Chi altra l’ha impressionata della sfida contro la Dinamo Minsk?
“Mi stava piacendo, fino a quando non è uscito dal campo, Richards. Grande fisico, grande piede e progressione tipica del calciatore inglese. Sono poi contento per Ilicic: gli auguro di essersi sbloccato mentalmente perché la Fiorentina con così tante assenze in attacco ha bisogno di un giocatore delle sue indubbie qualità tecniche. Sinceramente la sfida in Bielorussia mi è sembrata poco piu’ di un allenamento di metà settimana”.

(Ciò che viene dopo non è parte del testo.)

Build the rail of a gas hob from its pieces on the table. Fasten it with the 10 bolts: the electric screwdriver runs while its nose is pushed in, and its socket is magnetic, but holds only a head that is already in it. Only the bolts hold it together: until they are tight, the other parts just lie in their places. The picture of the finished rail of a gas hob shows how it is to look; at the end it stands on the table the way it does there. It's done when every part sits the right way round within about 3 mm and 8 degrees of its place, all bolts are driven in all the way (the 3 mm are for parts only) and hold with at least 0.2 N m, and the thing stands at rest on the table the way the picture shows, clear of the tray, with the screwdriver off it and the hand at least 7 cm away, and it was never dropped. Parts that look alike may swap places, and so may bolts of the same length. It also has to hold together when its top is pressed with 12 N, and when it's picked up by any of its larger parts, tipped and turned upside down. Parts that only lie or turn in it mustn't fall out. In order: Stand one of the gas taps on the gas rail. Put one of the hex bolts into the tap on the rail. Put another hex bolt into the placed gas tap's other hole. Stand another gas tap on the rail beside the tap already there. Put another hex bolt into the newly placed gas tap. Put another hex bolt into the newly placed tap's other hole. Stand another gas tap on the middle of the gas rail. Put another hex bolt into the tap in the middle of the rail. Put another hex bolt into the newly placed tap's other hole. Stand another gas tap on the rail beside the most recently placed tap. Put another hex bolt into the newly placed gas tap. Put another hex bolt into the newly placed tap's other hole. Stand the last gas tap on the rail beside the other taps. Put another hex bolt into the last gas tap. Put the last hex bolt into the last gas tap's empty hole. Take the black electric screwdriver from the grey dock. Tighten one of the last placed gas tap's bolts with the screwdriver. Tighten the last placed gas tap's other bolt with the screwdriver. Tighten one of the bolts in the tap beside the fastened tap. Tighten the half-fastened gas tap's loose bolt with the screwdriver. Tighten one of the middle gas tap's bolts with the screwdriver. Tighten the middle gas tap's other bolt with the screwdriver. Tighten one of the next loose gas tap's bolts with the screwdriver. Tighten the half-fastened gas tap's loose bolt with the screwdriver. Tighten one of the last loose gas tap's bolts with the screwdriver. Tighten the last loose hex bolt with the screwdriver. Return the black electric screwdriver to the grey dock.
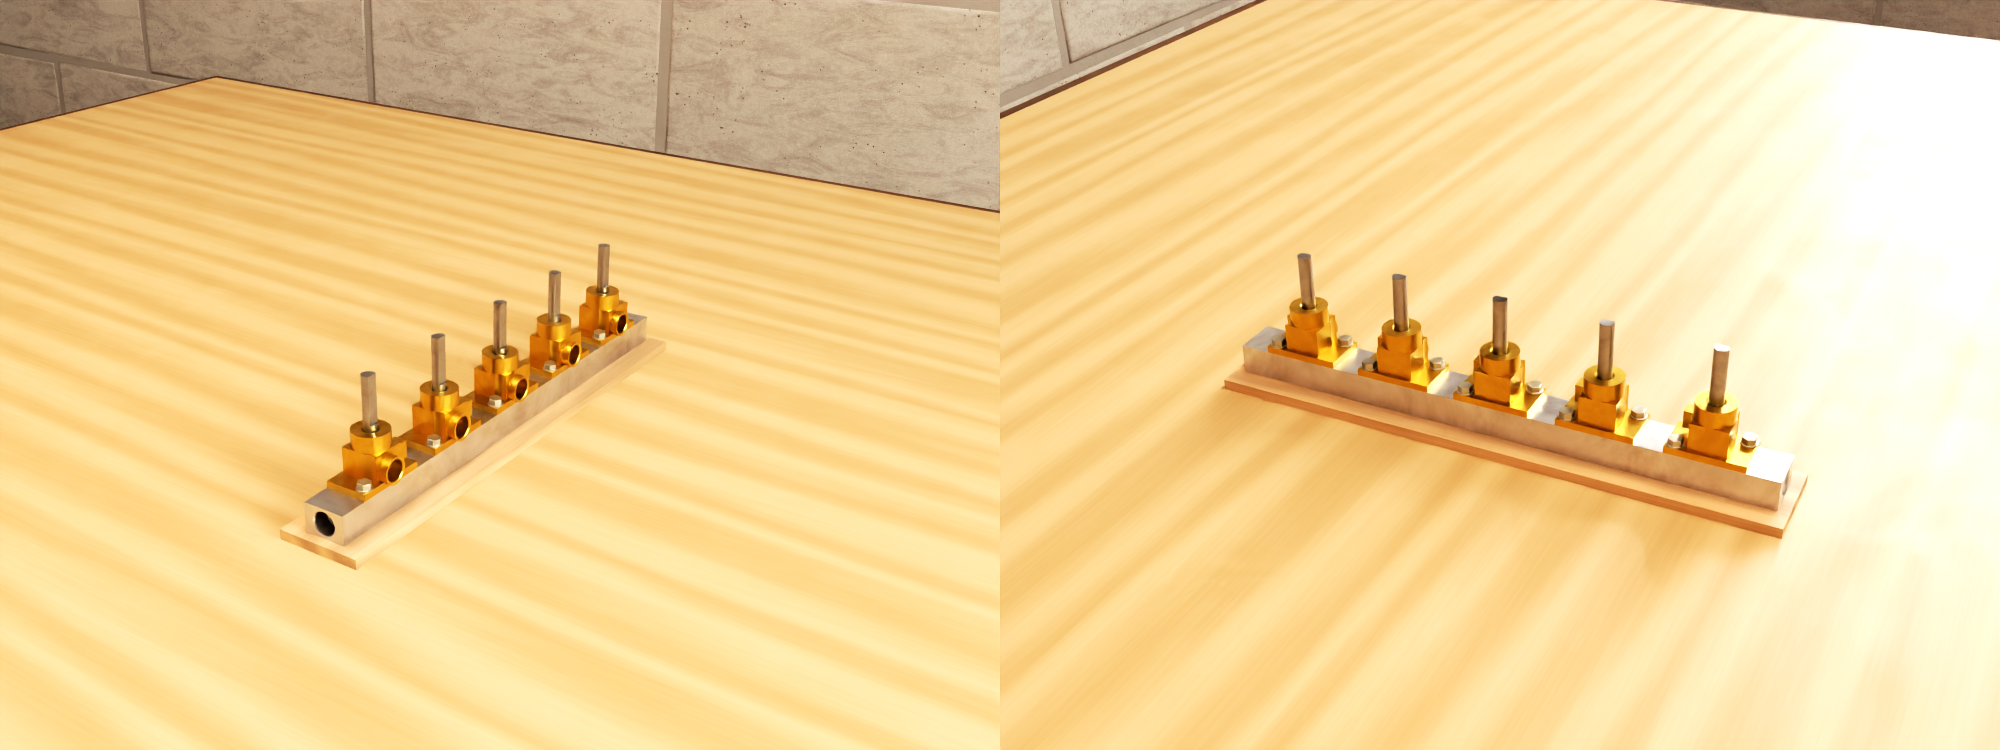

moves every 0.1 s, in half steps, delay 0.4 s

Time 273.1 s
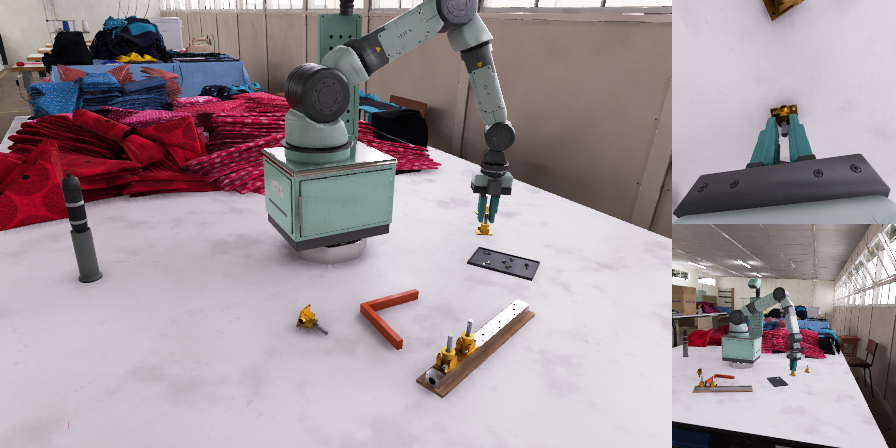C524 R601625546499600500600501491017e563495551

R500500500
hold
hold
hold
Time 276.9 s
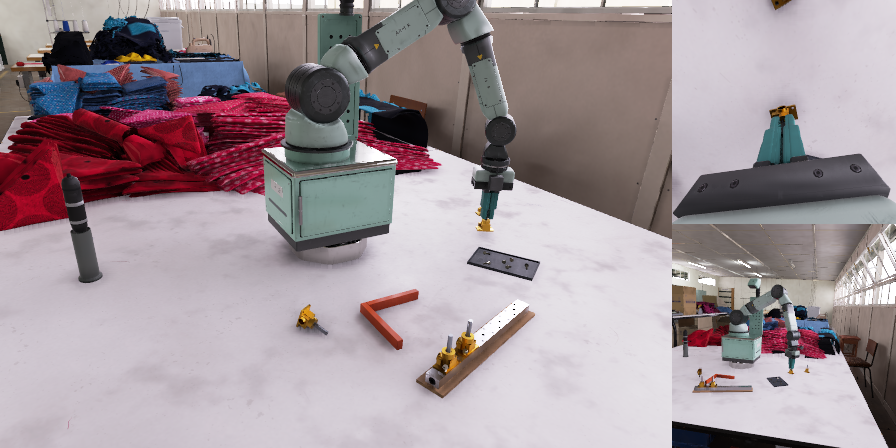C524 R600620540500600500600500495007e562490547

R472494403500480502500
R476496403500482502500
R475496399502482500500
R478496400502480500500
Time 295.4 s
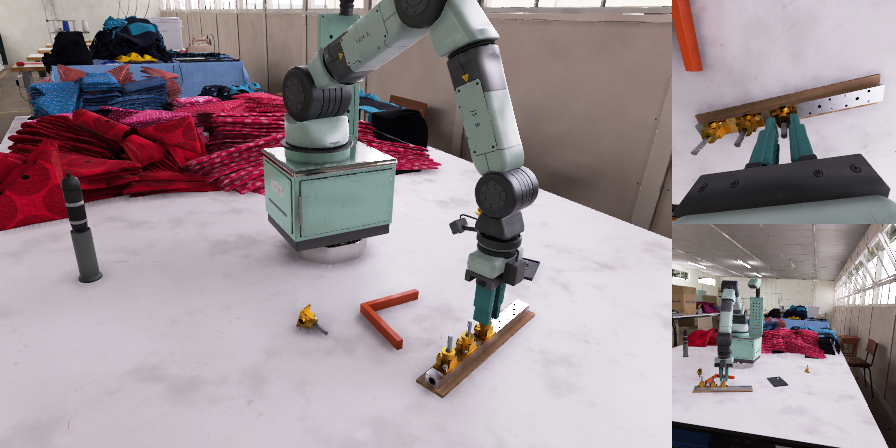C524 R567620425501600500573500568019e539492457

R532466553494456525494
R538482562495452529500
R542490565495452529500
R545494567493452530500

Domenica prossima il calendario di serie A dice Fiorentina - Inter: due parti del suo cuore
“Mia moglie, tifosissima viola, mi impone di sostenere principalmente la squadra gigliata che mi sembra si presenti meglio psicologicamente alla gara del Franchi. Bernardeschi è bravo ed ha personalità. Credo possa essere la carta che se utilizzato può scompigliare le carte tatticamente del match. Della mia Inter è rimasta solo la maglia. E’ ancora in piena fase di costruzione tecnica e quindi Mazzarri ha ancora tanto da lavorare ma mi auguro per una volta che i nerazzurri se la giochino a viso aperto”.